Cessation of cigarette smoking and Cholesterol-lowering medications: Quitting smoking can significantly lower the risk of strokes, while cholesterol-lowering medications, like statins (e.g., simvastatin, rosuvastatin, atorvastatin), have been shown to lower bad cholesterol as well as decrease the risk of recurrent stroke and mortality.
Diet: In addition to helping weight loss, following a heart healthy diet, or a low-sodium “DASH diet”, may help lower cholesterol, triglycerides, or blood pressure, which decreases your risk of a stroke.

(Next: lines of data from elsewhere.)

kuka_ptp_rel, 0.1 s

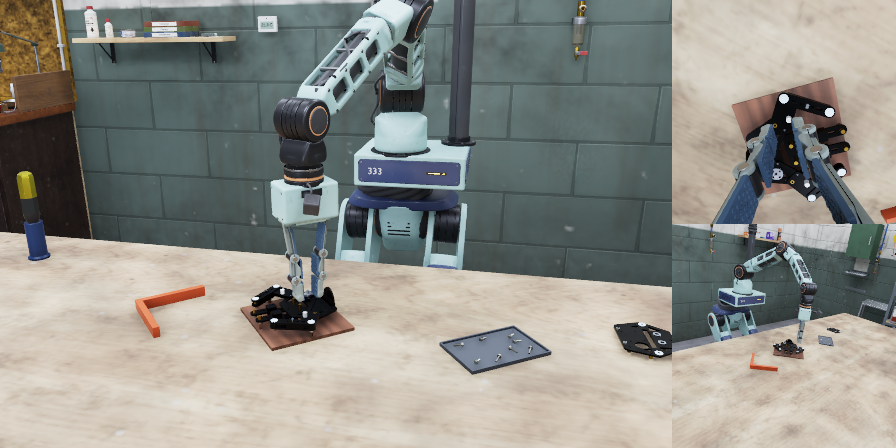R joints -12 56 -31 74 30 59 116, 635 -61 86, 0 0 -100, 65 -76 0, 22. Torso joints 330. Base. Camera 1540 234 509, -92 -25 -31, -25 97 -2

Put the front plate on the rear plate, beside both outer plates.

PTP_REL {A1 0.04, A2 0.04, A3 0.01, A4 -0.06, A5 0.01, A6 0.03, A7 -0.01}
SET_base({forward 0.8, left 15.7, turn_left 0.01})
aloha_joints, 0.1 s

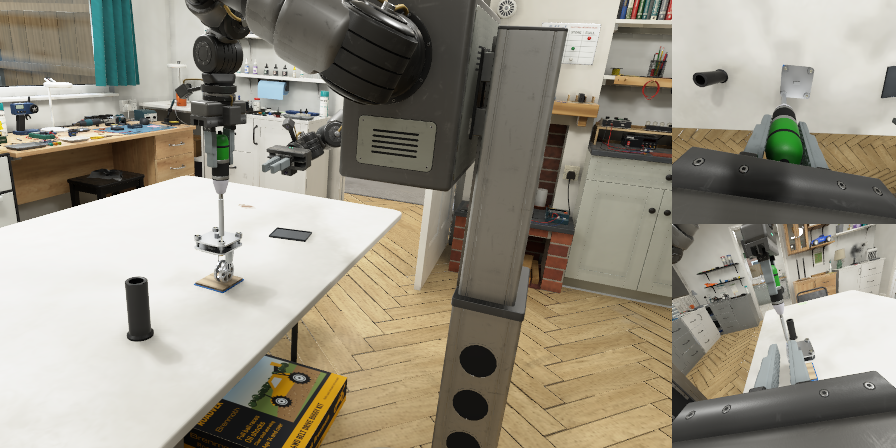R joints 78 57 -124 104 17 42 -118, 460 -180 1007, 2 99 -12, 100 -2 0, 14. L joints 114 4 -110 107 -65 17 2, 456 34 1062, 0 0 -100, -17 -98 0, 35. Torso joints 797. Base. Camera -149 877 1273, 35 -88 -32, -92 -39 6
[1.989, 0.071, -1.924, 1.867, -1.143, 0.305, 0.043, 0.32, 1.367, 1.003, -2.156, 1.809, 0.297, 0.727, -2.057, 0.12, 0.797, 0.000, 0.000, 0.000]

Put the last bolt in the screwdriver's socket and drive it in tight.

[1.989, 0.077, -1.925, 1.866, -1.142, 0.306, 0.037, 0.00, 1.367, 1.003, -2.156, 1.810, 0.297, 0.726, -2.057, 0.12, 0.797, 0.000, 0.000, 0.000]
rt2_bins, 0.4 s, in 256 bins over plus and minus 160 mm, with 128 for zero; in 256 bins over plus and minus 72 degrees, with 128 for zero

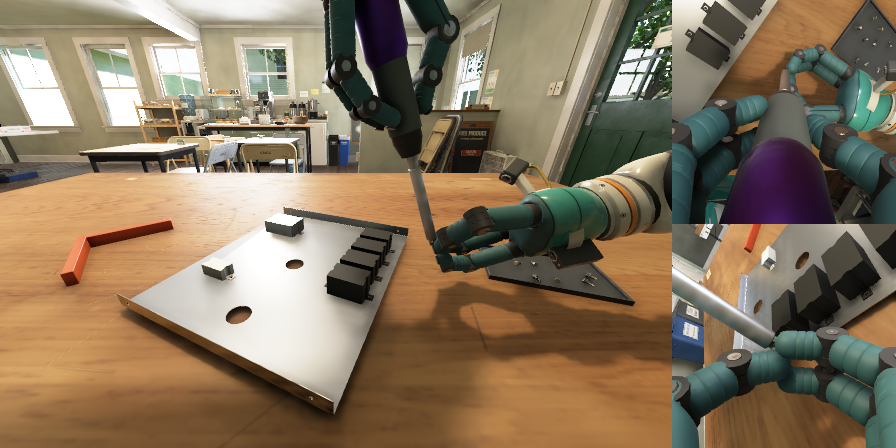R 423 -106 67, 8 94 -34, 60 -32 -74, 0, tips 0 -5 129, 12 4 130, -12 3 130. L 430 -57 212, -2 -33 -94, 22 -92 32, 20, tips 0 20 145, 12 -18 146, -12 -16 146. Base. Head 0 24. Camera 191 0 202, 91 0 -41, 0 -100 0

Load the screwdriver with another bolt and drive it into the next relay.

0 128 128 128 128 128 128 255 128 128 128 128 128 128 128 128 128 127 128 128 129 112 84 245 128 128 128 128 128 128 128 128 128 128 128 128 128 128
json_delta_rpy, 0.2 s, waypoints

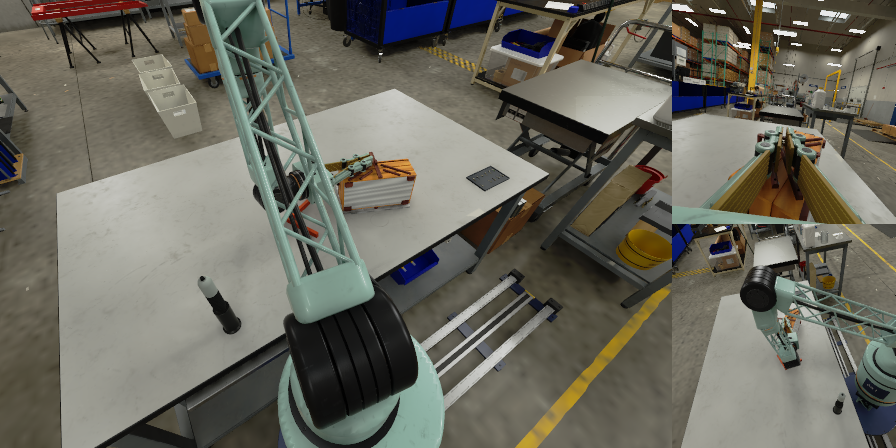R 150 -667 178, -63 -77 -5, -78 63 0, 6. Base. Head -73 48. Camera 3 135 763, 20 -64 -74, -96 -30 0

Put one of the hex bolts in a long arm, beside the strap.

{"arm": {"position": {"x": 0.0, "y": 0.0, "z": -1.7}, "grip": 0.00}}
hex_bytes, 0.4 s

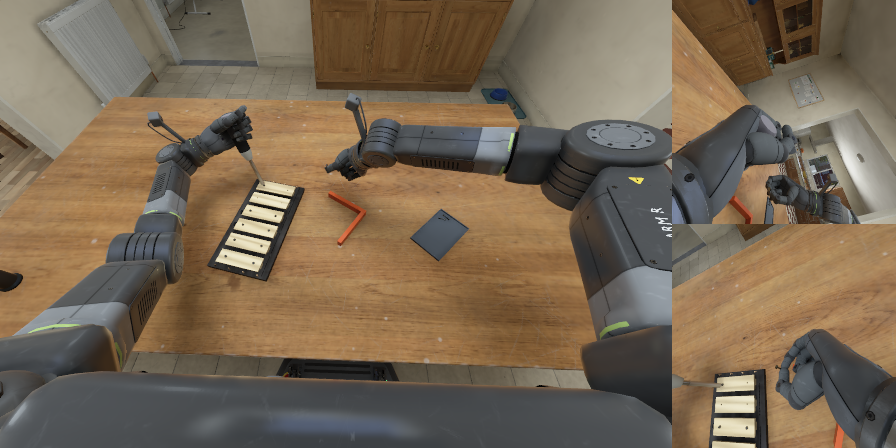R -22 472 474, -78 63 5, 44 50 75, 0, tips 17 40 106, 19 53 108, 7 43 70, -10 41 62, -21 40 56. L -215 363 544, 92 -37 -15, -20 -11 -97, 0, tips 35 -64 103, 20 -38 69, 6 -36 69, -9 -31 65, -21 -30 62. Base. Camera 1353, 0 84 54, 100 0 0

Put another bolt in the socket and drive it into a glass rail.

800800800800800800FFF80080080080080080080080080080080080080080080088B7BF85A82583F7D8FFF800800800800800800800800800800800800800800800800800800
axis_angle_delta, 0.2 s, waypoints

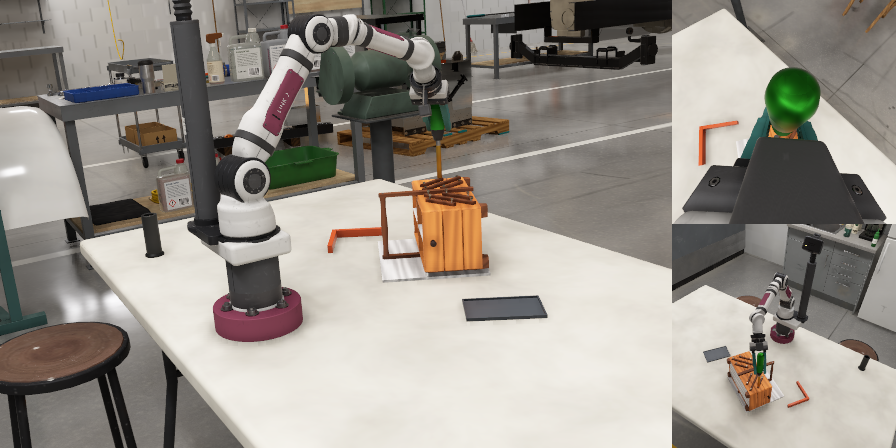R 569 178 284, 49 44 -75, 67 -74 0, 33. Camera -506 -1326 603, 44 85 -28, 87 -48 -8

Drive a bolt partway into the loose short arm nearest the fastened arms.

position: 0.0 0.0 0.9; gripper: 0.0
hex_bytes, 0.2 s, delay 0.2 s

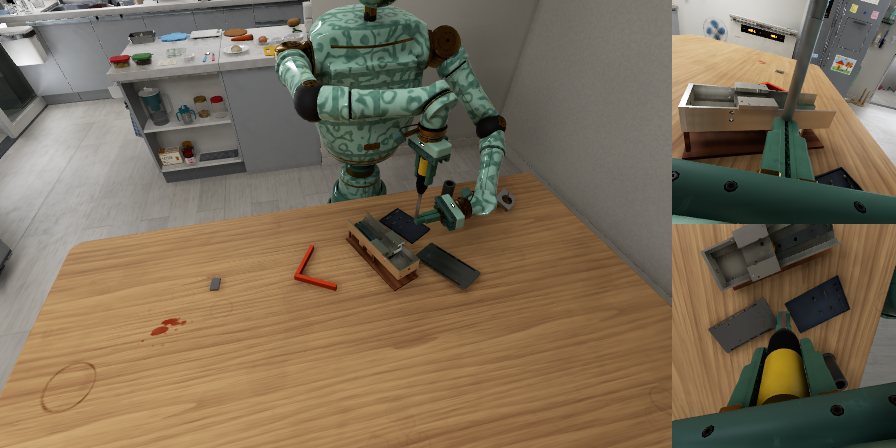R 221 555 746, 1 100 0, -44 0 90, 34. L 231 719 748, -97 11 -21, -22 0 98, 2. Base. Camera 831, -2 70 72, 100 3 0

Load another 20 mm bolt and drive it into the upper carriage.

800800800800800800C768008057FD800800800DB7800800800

Exercise: For patients capable of exercising, it is recommended to exercise moderately to vigorously for 20 to 40 minutes 3-4 times per week. Be sure to stay within your limits. Good exercises can include walking or riding an exercise bike. Some community centers and gyms even host classes for older patients with physical limitations.
Strokes continue to account for a significant amount of deaths in the United States. Your doctor or pharmacist may recommend lifestyle modifications and medications to help lower the possibility of experiencing a new or recurrent stroke. If you are being prescribed medications to lower your stroke risk, be sure to provide your doctor with a thorough medical history and medication list, as some conditions and medications may guide the recommendations your doctor makes. Your pharmacist can also be a valuable resource to any questions you may have.